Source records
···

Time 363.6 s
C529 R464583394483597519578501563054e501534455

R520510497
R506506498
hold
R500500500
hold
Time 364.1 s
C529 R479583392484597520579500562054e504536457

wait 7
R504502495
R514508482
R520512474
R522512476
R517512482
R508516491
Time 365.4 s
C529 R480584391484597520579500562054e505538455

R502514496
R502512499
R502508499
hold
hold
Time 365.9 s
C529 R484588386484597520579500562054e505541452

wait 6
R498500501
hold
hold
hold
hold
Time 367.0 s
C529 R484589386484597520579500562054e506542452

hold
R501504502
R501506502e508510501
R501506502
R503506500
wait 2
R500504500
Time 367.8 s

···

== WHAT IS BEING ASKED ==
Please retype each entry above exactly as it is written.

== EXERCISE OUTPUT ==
Time 363.6 s
C529 R464583394483597519578501563054e501534455

R520510497
R506506498
hold
R500500500
hold
Time 364.1 s
C529 R479583392484597520579500562054e504536457

wait 7
R504502495
R514508482
R520512474
R522512476
R517512482
R508516491
Time 365.4 s
C529 R480584391484597520579500562054e505538455

R502514496
R502512499
R502508499
hold
hold
Time 365.9 s
C529 R484588386484597520579500562054e505541452

wait 6
R498500501
hold
hold
hold
hold
Time 367.0 s
C529 R484589386484597520579500562054e506542452

hold
R501504502
R501506502e508510501
R501506502
R503506500
wait 2
R500504500
Time 367.8 s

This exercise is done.